LittleRebelGirl · 04/05/2024 16:18

Me and my partner are talking about getting married. He has told me he wants to be married in a Catholic church.
He is baptised, did Holy Communion and Confirmation. He doesn't attend church regularly in his own time, but does as a teacher (teaches in Catholic school, not by choice, just happened to be the job he could get - he's previously worked in a Jewish school!).
I'm totally non religious. Atheist. I'm baptised Catholic however.
I've been married before in a registry office, the marriage was over 4 hours later (his infidelity came to light). I had to go through a divorce as I couldn't have an annulment (early pregnancy at time of marriage).
Can we marry in a Catholic church? As ridiculous as I think religion is, if it is something he would like then it's fine by me. I just want to be married, I'd get married in our back garden, or at Gretna Green. Whatever! It's about the marriage and not the venue for me!
If we can marry in a Catholic church, do we need to marry in our nearest catholic church also? I think he'd prefer to marry in the parish of his school.
Thanks for anyone who can offer advice!

OP posts:
Dangerousfemale · 04/05/2024 20:48

LittleRebelGirl · 04/05/2024 20:21

Sorry, I didn't mean that to come across as harsh as it sounds. I am genuinely thankful for the advice.

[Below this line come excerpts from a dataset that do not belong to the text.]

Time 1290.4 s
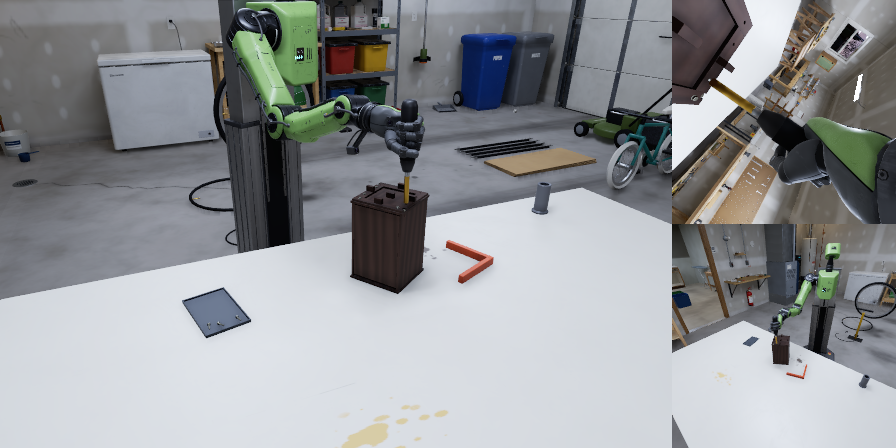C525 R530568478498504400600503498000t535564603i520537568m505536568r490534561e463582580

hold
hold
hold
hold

It's OK, I am assuming as someone outside the Church it can make no sense, and this is why I am emphasizing that what would be happening is a liturgical act and the beginning of a Sacrament which is FREELY entered into by both parties with FULL CONSENT. It is a vocation and a call from God, in Catholic theology and understanding. Being open to life and children is a requirement of Catholic marriage and to raise them Catholic. If anyone is outraged by this I am not sure why they would want a Catholic marriage as this is what the Church has always believed and taught. Noone would be surprised if a Jewish, Hindu, Muslim or Sikh marriage had religious expectations and requirements. This is a religious event, not just an activity in a pretty building. I think you want to ask your future spouse WHY it's so important for him to have a Catholic wedding. Maybe you actually have different understandings or values in certain areas and you are running on assumptions. For example, what if he wants to go to Church as a family and teach your children about Catholicism? Would you be offended? What if he wants to become a practicing Catholic, would you find that uncomfortable? I was an atheist and converted to Catholicism so I am very aware of how most secular people have very little understanding of the Church and somehow want it to reflect their own demands and values. I obviously love the Church and the Catholic spirituality and community. I married a Catholic and we raised our kids Catholic but we were on the same page. I just think you shouldn't walk into this blindly (which I don't think a Priest would let you anyway, that's what marriage prep is for) when you are making a RELIGIOUS commitment to an ancient 2,000 year old Christian tradition with a billion followers that isn't going to change it's fundamental dogmas and teachings. You can't be offended by Catholicism if you are the one asking for the blessing of the Church and to partake in one of it's most sacred rituals.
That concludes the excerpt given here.